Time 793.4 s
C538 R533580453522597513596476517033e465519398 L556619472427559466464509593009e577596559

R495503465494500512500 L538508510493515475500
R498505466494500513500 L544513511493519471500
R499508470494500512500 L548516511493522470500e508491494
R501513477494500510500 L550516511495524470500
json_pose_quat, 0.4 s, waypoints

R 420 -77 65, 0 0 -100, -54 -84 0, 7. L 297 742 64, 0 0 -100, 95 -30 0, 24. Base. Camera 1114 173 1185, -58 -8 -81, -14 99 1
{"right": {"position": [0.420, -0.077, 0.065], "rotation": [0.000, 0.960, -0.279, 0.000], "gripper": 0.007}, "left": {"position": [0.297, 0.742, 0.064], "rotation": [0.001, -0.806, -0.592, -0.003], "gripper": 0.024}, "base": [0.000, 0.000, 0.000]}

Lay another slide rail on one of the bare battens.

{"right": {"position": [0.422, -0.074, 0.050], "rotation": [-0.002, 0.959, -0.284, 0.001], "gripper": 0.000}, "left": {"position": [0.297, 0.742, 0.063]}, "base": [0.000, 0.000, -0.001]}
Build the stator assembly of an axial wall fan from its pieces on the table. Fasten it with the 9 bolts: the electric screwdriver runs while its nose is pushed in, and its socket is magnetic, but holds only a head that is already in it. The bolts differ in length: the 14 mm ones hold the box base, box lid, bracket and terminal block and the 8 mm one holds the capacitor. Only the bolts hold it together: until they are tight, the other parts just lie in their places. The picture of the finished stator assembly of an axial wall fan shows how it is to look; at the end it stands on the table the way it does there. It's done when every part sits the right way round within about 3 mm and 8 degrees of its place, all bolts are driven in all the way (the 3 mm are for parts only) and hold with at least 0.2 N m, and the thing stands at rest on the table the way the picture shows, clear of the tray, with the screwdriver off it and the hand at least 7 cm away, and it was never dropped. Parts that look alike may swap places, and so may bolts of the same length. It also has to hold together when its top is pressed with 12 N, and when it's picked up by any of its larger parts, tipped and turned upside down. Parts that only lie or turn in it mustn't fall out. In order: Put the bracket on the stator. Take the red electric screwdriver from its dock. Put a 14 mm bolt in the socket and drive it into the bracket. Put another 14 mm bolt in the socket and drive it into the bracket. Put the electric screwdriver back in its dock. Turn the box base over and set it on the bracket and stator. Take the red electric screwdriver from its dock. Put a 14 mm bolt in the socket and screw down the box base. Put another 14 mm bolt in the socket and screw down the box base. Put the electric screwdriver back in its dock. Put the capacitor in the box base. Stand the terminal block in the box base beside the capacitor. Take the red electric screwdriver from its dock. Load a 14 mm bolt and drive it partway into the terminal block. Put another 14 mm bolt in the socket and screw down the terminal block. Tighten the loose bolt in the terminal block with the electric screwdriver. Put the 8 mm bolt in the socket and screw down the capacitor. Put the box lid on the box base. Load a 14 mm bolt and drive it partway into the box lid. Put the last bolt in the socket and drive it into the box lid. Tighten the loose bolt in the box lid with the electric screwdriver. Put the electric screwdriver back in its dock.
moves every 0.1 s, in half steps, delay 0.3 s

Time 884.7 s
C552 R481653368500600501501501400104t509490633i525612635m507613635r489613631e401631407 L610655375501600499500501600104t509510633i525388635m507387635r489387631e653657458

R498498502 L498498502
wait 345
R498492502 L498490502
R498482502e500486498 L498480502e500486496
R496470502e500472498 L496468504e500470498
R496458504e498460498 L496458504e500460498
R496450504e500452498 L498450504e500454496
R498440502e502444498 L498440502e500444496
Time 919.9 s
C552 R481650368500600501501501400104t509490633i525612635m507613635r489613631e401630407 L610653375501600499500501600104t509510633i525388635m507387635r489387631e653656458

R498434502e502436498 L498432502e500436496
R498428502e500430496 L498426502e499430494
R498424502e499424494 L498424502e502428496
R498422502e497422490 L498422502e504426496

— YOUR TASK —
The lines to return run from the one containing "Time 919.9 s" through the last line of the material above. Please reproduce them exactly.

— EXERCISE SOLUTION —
Time 919.9 s
C552 R481650368500600501501501400104t509490633i525612635m507613635r489613631e401630407 L610653375501600499500501600104t509510633i525388635m507387635r489387631e653656458

R498434502e502436498 L498432502e500436496
R498428502e500430496 L498426502e499430494
R498424502e499424494 L498424502e502428496
R498422502e497422490 L498422502e504426496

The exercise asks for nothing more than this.